Accuracy on the wrong line: On the pitfalls of noisy data for out-of-distribution generalisation
Amartya Sanyal, Yaxi Hu, Yaodong Yu, Yian Ma, Yixin Wang, Bernhard Schölkopf
TL;DR
The paper questions the robustness of the Accuracy-on-the-line phenomenon (the positive ID–OOD accuracy correlation) under realistic data issues like label noise and nuisance/spurious features. It combines a theoretical linear-model analysis with empirical demonstrations on Colored MNIST and fMoW to derive sufficient conditions under which Accuracy-on-the-wrong-line emerges and shows how scaling can worsen the effect. The key contributions include a formal data-model framework with disjoint signal/nuisance subspaces, a three-condition criterion for when the phenomenon breaks, and an experimental ablation validating the theory. The work highlights practical risks of relying on large noisy datasets for generalization and motivates approaches to mitigate memorization of noise and spurious correlations.
Abstract
"Accuracy-on-the-line" is a widely observed phenomenon in machine learning, where a model's accuracy on in-distribution (ID) and out-of-distribution (OOD) data is positively correlated across different hyperparameters and data configurations. But when does this useful relationship break down? In this work, we explore its robustness. The key observation is that noisy data and the presence of nuisance features can be sufficient to shatter the Accuracy-on-the-line phenomenon.
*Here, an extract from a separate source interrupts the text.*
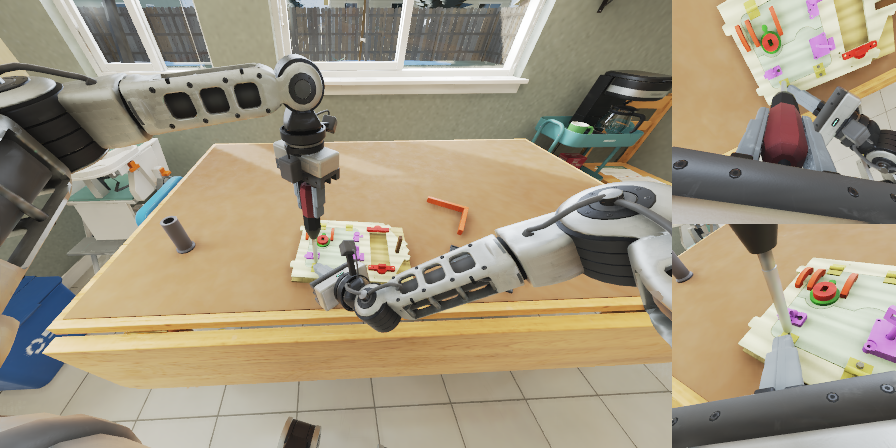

In these cases, ID and OOD accuracy can become negatively correlated, leading to "Accuracy-on-the-wrong-line". This phenomenon can also occur in the presence of spurious (shortcut) features, which tend to overshadow the more complex signal (core, non-spurious) features, resulting in a large nuisance feature space. Moreover, scaling to larger datasets does not mitigate this undesirable behavior and may even exacerbate it. We formally prove a lower bound on Out-of-distribution (OOD) error in a linear classification model, characterizing the conditions on the noise and nuisance features for a large OOD error. We finally demonstrate this phenomenon across both synthetic and real datasets with noisy data and nuisance features.